Я люблю это переходное время - ноябрь. В окно виден потемневший сад, осеннее солнце освещает забор и ветки бузины. За садом видна церковь Св. Пантелеймона. Летят желтые тучи с синими краями. Мне всегда хочется поехать в деревню: там мои приятели, охотники-крестьяне.
- Хочешь, поедем в деревню? - спросил я Врубеля.
- Ну, нет… - ответил Михаил Александрович, - деревню я и летом не люблю, а теперь это удручающая тоска, мрак. Охоты я не знаю и не понимаю. А в деревне… избы… люди ругаются… Я совершенно не могу и не знаю, о чем говорить с мужиками. Я люблю город и люблю, по правде, Италию - Рим, где бы я хотел всегда жить. Какое было там искусство! Венеция, Рим, Флоренция… Я долго жил в Италии…
"Как странно, - подумал я, - а я так люблю деревню русскую, и когда был за границей, то каждую ночь видел во сне Россию, поля, облака, рожь, коноплю, лес…"
* * *
Мы едем с Врубелем к Савве Ивановичу Мамонтову. По дороге Врубель сказал мне, что он в первый раз живет в Москве, уже почти месяц. Он жил и учился в Петербурге.

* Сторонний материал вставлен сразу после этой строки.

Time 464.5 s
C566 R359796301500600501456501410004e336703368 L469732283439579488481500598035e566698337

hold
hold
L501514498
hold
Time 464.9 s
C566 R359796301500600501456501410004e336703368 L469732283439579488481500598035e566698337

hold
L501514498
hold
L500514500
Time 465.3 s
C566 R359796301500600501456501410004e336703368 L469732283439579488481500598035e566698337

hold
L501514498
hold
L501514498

- Я очень любил Академию Художеств, - говорил Врубель, - там есть замечательный художник - профессор Чистяков. Он умеет рисовать, он понимает, но не может достигнуть и сделать так, как понимает…
Савва Иванович Мамонтов радостно встретил Врубеля и предложил ему написать занавес для театра Частной оперы. Говорил, что приезжают Мазини и Ван Занд - итальянская опера. Звал вечером на спектакль.

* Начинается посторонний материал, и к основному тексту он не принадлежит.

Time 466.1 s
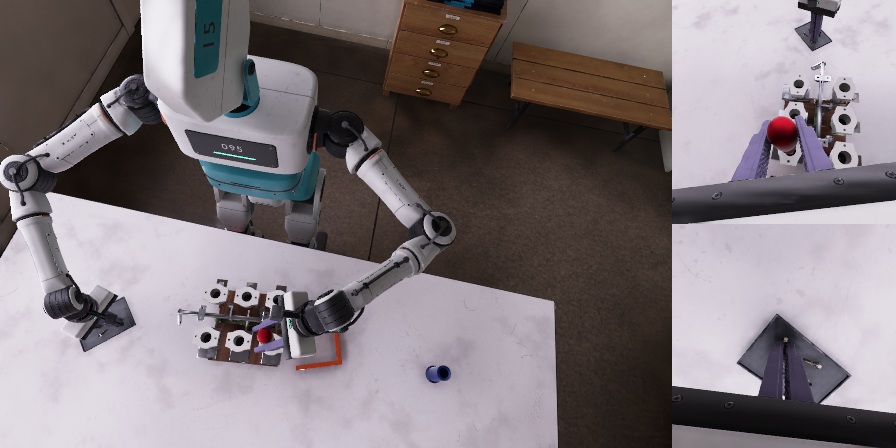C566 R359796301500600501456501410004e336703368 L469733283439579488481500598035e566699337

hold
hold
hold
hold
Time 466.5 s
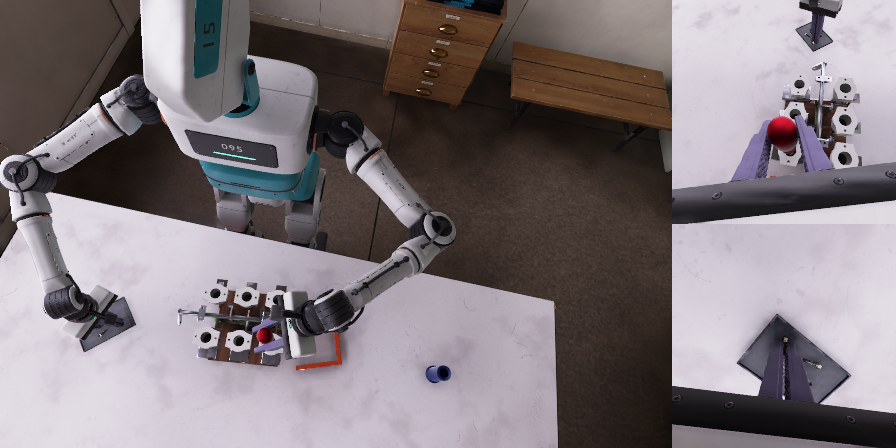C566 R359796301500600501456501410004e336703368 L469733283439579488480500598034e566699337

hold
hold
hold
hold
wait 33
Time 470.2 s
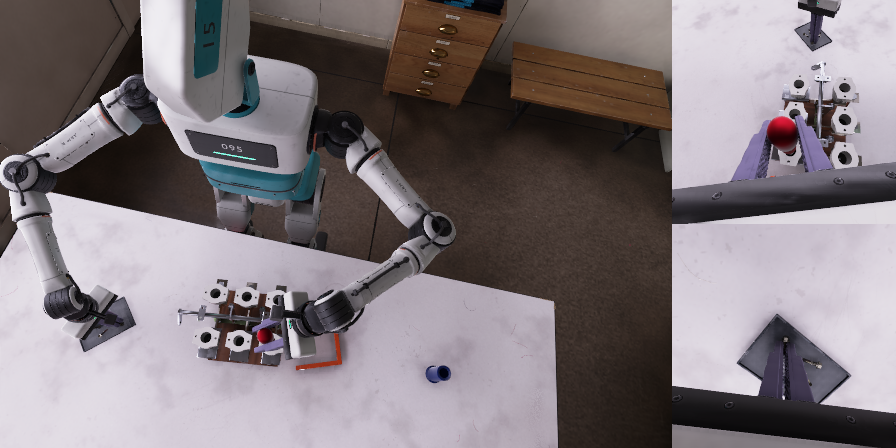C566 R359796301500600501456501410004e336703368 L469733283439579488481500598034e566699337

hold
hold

- Приходите сегодня, поет Падилла, "Дон Жуан" Моцарта. Падилла - какое обаяние! А ему уже шестьдесят лет.
Врубель и Мамонтов сразу заговорили по-итальянски, вспоминая Италию. Савва Иванович восхищался:
- А вот, знаете, - сказал он, - Васнецов и Костенька, - он показал на меня, - заставили меня полюбить и русскую оперу. Началось со "Снегурочки" Римского-Корсакова. Я сознаюсь: раньше не понимал русской оперы.

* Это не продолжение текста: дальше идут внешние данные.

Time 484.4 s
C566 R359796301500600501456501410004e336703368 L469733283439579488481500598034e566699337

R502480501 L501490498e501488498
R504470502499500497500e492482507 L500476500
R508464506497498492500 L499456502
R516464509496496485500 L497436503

За завтраком все время говорили про Италию, о театре - какие оперы ставить. Врубель предлагал "Орфея" Глюка.
После завтрака мы пошли в большую прекрасную мастерскую Саввы Ивановича, которая была в его доме на Садовой.
- Вот вам мастерская, - сказал Савва Иванович Врубелю, - работайте здесь. Вот он не хочет, - показал Савва Иванович на меня, - редко здесь работает. У него и у Антона (так прозван был Серов) там где-то своя нора…
Савва Иванович отдернул тяжелый полог, где в нише стояла статуя Антокольского "Христос", и вопросительно посмотрел на Врубеля.
Врубель как-то равнодушно сказал:
- Это в натуральный рост человека, видно, руки сформованы с натурщика. Как-то неприятно смотреть, это не скульптура…
Савва Иванович удивленно взглянул на меня и спросил Врубеля:
- Вам не нравится?
- Нет, - ответил Врубель. - Это что-то другое - не скульптура, не искусство.
Савва Иванович еще больше удивился и сказал:
- А всем нравится.
- Вот и плохо, - заметил Врубель, - что всем…
К Савве Ивановичу кто-то приехал по делу. Расставаясь с нами, он сказал Врубелю:
- Вы приезжайте ко мне всегда, берите мастерскую и работайте. Мне говорил Прахов - ваши работы в Киеве, в Кирилловском соборе, - прекрасны.
Дорогой Врубель сказал мне:
- Я буду писать в мастерской у него большой холст. Я буду писать Демона.
На другой день Врубель перевез свои холсты к Савве Ивановичу.